By Duality of (2) (and interestingly Time Reversal of (1)):

(3)$ \quad\displaystyle{\bf F} (2\pi e^{at}u(-t))=\frac{2\pi}{a-j\omega} $

By Linearity of (3) the $ 2\pi $ divides out of both sides:

(4)$ \quad\displaystyle {\bf F} (e^{at}u(-t))=\frac{1}{a-j\omega} $

By Duality of (4) (and again interestingly Time Reversal of (2)):

(5)$ \quad\displaystyle {\bf F} (\frac{1}{a-jt})=2\pi e^{-a\omega}u(-\omega) $

By Duality of (5) we see that we get back to (1).

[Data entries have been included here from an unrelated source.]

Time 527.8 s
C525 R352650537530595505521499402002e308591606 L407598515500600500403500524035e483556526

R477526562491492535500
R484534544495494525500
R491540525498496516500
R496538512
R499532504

If this is done in a more general since, it becomes clear that it is only necessary to take the dual of a Fourier Transform Pair once. After taking the dual once, one might as well use time reversal. Taking the dual four times will always result in the original pair again after the extra $ 2\pi $'s are divided out.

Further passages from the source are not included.